"The Pitt" como mirada democrática sobre el cuerpo humano

The Pitt as a democratic look at the human body 

DOI: https://doi.org/10.54114/ingeniosv12i2.11799

Mónica Bernabe Santiago
Departamento de Relaciones Públicas y Publicidad
Facultad de Comunicación, UPR RP

Recibido: 03/02/2026; Revisado: 20/04/2026; Aceptado: 27/04/2026

Resumen 

Una mirada a la primera temporada de The Pitt desde un ángulo cinematográfico para analizar cómo su uso de la cámara subvierte la mirada masculinista en el ámbito de la medicina mediante técnicas hápticas y ópticas. La manera en que la serie plantea los sesgos implícitos observados en el ámbito de la medicina, así como la importancia de este tipo de series como representaciones fidedignas y referente en su campo. A la vez, se explica el modo de visionado, que reinventa la noción de estas series.  
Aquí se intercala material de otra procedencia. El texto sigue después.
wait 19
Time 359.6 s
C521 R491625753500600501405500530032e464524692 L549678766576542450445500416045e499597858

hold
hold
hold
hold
Palabras clave: cinematografía, teoría fílmica, narrativa médica 

Abstract 

A look at the first season of The Pitt from a cinematic angle to analyze how its use of the camera subverts the male gaze in the field of medicine, using haptic and optical techniques. The way in which the series questions the implicit biases in the healthcare field, as well as the importance of this type of series as a reliable representation within its discipline. At the same time, the way it is viewed is explained, and how it reinvents the notion of said series. 
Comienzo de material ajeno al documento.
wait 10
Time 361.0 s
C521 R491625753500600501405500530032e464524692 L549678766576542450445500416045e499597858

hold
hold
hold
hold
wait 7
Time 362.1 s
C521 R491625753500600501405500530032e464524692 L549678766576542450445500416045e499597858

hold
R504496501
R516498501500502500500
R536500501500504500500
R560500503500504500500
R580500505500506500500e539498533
Keywords: cinematography, film theory, medical narrative  

Introducción

The Pitt (2025) es un drama médico de televisión creado por R. Scott Gemmill y John Wells que captura un turno de 15 horas del equipo médico de un hospital dePittsburgh. Se podría aducir que, en muchos aspectos, The Pitt es una serie médica que sigue la fórmula episódica: se centra en distintos casos a lo largo de cada hora del turno, en los que se intercalan tropos románticos entre algunos personajes. Sin embargo, lo que hace destacar esta serie es una combinación de factores. Uno de ellos es su formato, ya que cada uno de los quince capítulos representa una hora del turno de los personajes, lo que permite una continuidad narrativa en la que se puede apreciar la evolución o el descenso de cada personaje, aprovechando el tiempo real. Esto hace que el espectador se involucre de manera vívida, como si realmente estuviera en el hospital. El segundo es que The Pitt subvierte la mirada masculinista que predomina en este tipo de dramas, donde típicamente se encuentra el estereotipo de la enfermera criticona, o en los que el cuerpo de la mujer se sexualiza y se critica por parte de doctores masculinos. 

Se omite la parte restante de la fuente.